L’Italia è una mera espressione geografica?

L’Italia è ancora come la lasciai, ancora polvere sulle strade, ancora truffe al forestiero, si presenti come vuole. Onestà tedesca ovunque cercherai invano, c’è vita e animazione qui, ma non ordine e disciplina; ognuno pensa per sé, è vano, dell’altro diffida, e i capi dello Stato, pure loro, pensano solo per sé

Johann Wolfgang Goethe

Eppure, chi l’avrebbe mai detto! Da mera “espressione geografica”, l’Italia è divenuta una nazione con un certo peso specifico nel quadro dell’economia.  Era il diciassette marzo del 1861 quando, a seguito della seconda guerra di indipendenza, nasceva lo Stato Italiano, divenendo, quindi, a tutti gli effetti una vera e propria nazione.

Da Advisor, rimango sempre sorpreso nel vedere l’evoluzione della economia in un arco temporale di poco superiore ai centocinquant’anni di vita. È innegabile, invero, come lo sviluppo del diritto, delle sue città e delle sue infrastrutture quali, ad esempio, strade, acquedotti, ponti, templi, teatri e terme, sia una derivazione di una impronta derivante direttamente dall’Impero Romano.

Tuttavia, dopo le invasioni barbariche di quello che era l’Impero Romano d’Occidente, fiorì una nuova civiltà che ha espresso istituzioni politiche come quelle dei Comuni, culturali come le Università ed economiche come le corporazioni. Fu proprio in quei periodi che sorsero economie avanzate, come le banche, le assicurazioni, che si svilupparono concetti quali il debito pubblico, i sistemi di contabilità a doppia entrata, e le prime forme di società per azioni.

Il conseguente successo economico degli Stati italiani della città del Rinascimento, trovò anche la massima espressione nell’abbondanza di grandi palazzi e di chiese. Tale leadership, non poté, ovviamente, essere mantenuta all’infinito. Infatti, a partire dal XVI secolo vi fu un lento declino.
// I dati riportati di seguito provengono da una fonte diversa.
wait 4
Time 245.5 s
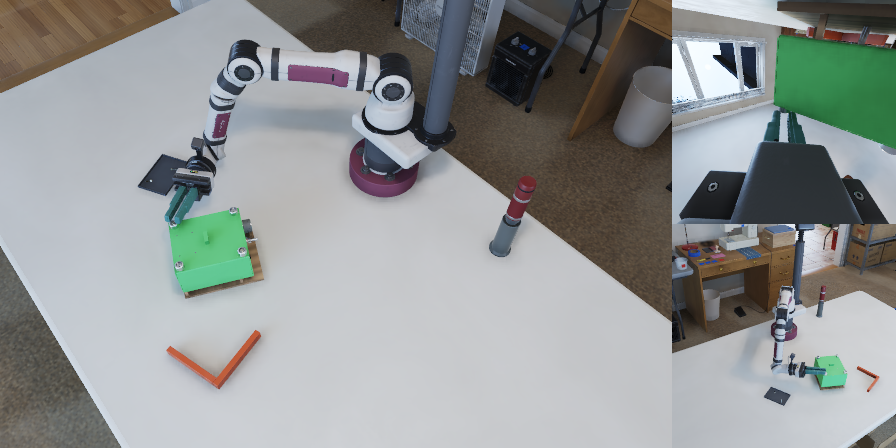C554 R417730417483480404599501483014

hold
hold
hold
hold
Quindi, l’inizio del nuovo regno nel 1861 è stato una magnifica occasione per un Risorgimento non solo in politica, ma anche in campo economico.
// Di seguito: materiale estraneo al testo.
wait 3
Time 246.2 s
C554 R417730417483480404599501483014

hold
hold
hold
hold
Da Advisor, sottolineo come il nuovo Stato iniziò con il piede giusto, mettendo in atto una nuova normativa nel settore finanziario, fiscale, commerciale ed educativo, allineandoli con gli standard degli Stati europei più avanzati del tempo.
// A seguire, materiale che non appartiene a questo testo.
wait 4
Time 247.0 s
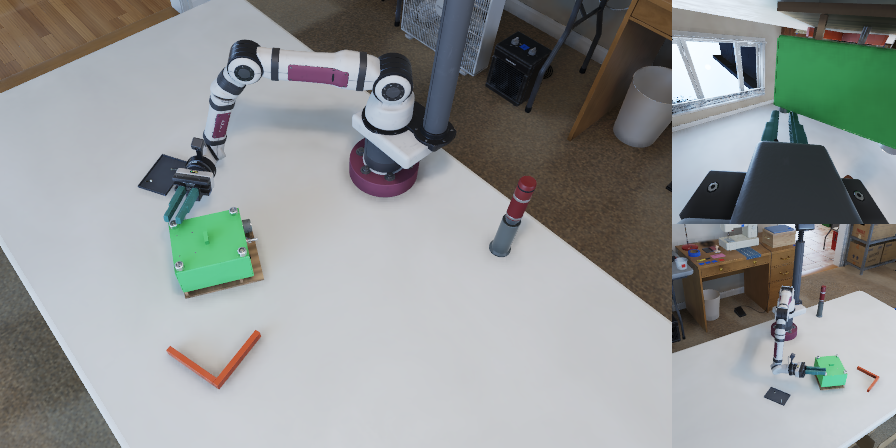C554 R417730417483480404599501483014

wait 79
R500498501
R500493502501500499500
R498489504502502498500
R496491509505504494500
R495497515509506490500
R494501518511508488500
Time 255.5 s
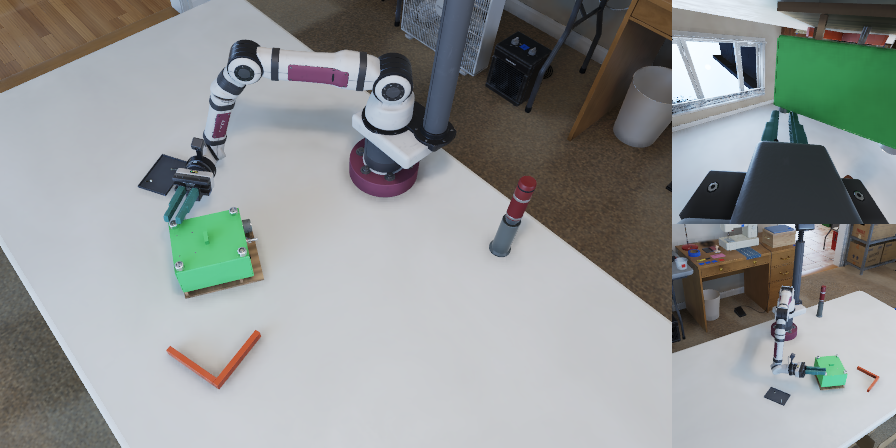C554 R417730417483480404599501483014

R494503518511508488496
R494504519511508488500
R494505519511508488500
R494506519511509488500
Il quadro generale, comunque, era abbastanza a fosche tinte. Non per nulla, lo sviluppo delle imprese fu lungo anche a causa di tutta una serie di motivi pratici come, ad esempio, il fatto che le riserve di carbone erano praticamente inesistenti e solo una piccola quantità di minerale di ferro poteva essere estratta.  Oltre a ciò porti e ferrovie dovevano essere ampliati e, il più delle volte, letteralmente creati.

Di contro, la seta era un prodotto ben radicato, visto che costituiva la metà delle esportazioni italiane al momento della sua unificazione. Anche il sistema bancario appariva ben organizzato e sviluppato.

Quindi, in sostanza, il vero decollo industriale dell’economia italiana, si ebbe tra la fine del XIX secolo e la Prima Guerra Mondiale, anche grazie all’utilizzo della potenza della energia idroelettrica. In sostanza, l’Italia si era mostrata una nazione dinamica nella maggior parte dei settori industriali, con particolare successo in ingegneria e nella produzione di energia idroelettrica.

Eppure, proprio a questo punto emerse una impasse nell’economia italiana, un qualcosa che si è dimostrato resistente a qualsiasi soluzione anche ad oggi.

Le economie del cosiddetto triangolo industriale, ovvero, Milano-Torino-Genova erano decollate, come la restante parte del Nord. Un fenomeno che, se era seguito, ad una certa distanza del Centro del paese, mostrava un Sud restare fortemente indietro evidenziando, di conseguenza, una incapacità nel reagire positivamente alle nuove opportunità economiche.

Non a caso, le cause di questa performance differenziale lungo le linee geografiche sono ancora oggi oggetto di accesi dibattiti e non vi è neppure alcun abbozzo di consenso unanime su quali siano i reali motivi di tutto ciò.